Incontinence Information
Urinary incontinence, an involuntary leakage of urine, is a common disorder in females. Over 10 million women in the United States suffer this disorder. The symptoms are common in women who have been pregnant and given birth. After menopause, the disorder occurs more frequently. Leakage during physical effort such as lifting, jumping, coughing, or sneezing is called stress urinary incontinence. Eighty-five percent of all women with incontinence experience stress urinary incontinence (SUI).
Pelvic Structures
Two of the urogenital structures and organs in the lower female pelvis are the bladder, which is the reservoir for urine, and the urethra, the conduit of urine and the continence-functioning organ. Functions of the urethra and defects in the structures surrounding the urethra are important factors in stress incontinence. The surrounding structures include: (1) the ligaments that fix the urethra to the back of the pelvic bone, (2) the vaginal wall where the urethra lies, (3) the pelvic floor muscles that support the urethra and vaginal wall, and (4) the connective tissue interconnecting them.
Possible Causes
Researchers offer several theories on stress incontinence. What is certain is that there are two main causes for stress urinary incontinence. Genuine stress incontinence (GSI) is leakage as a result of poor pelvic support. Intrinsic sphincter dysfunction (ISD) is a result of the sphincter mechanism not working properly. With no consensus about the reasons behind these two causes for stress urinary incontinence, many therapies, both conservative and surgical, have been introduced.
Nonsurgical Therapies
Exercise of the pelvic floor muscles (Kegel exercises) to strengthen the support of the urethra may be effective for some patients. In postmenopausal women, local or systemic treatment with estrogens has also been used.
Another non-surgical alternative is injection of different substances around the urethra. This ambulatory procedure is done through a cystoscope and is effective for women with good pelvic support and ISD.
Surgical Methods
Surgery is required in more severe cases of stress incontinence. More than 150 different surgical procedures have been described in the literature, but no procedure is 100% effective.
Bladder Neck Repositioning
The aim is to bring the bladder neck back under the influence of the abdominal pressure by elevating the bladder neck from above via an abdominal surgical approach.
- Needle Suspension Technique – long needles are used to attach suture to the bladder neck via an abdominal approach.
- Retropubic Colposuspension – through an abdominal incision, sutures are placed lateral to the bladder neck and urethra and connected to the pubic bone or ligaments. Highly skilled surgeons can perform this procedure laparoscopically.

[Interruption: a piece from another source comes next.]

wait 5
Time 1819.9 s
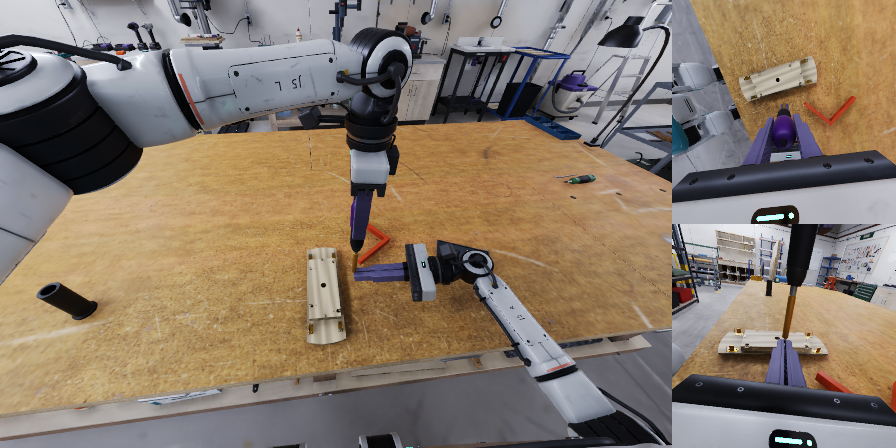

Both of these options are designed to increase support under the urethra.
Sling Procedures
The objective of a sling procedure is to support the bladder neck with a graft material. Different types of sling material have been used, including the patient’s fascia (the sheath that surrounds muscles) and synthetic materials like nylon or polypropylene. 1. Tension-free Vaginal Tape (TVT) technique is a new technique for stress incontinence. TVT, which creates new pubourethral ligaments, has been introduced in Scandinavia and Europe and is available in the United States and other countries. The new technique is less complex than other surgical options, offering the potential for a quick recovery and return to normal activity.
The main objectives for TVT technique are:
- To support the midurethra so the closing abilities of the organ are most effective
- To ensure that the urethra is not lifted but rather just supported tension-free in the correctional position through the creation of a new urethral ligament
- To lighten the vaginal wall under the midurethra
- To reinforce the connective tissue that connects the ligaments, vaginal wall, urethra, and pelvic floor muscles so these structures will act in concert
Clinical Outcomes
Thus far more than 11,000 patients have undergone TVT procedures. The results are encouraging, with the elimination of symptoms in 84% of cases and significant improvement in an additional 6%. Neither age nor obesity appears to hinder this procedure, and the majority of patients are released from the hospital on the same day without a catheter or voiding problems. The best news is that the PROLENE* polypropylene mesh used in TVT causes a minimal reaction to the tissue into which it is implanted. Including the time for local anesthetic to take effect, the entire TVT operation takes less than 25 minutes.
Recovery time normally requires only 2 weeks to avoid heavy lifting and one month abstaining from sexual intercourse. Often an oral antibiotic is required and a follow-up visit is scheduled. There should be very little interference with your normal daily activities. However, you should consult with your own doctor to determine your own situation.
*PROLENE is a registered trademark from Ethicon, Inc., a Johnson & Johnson Company.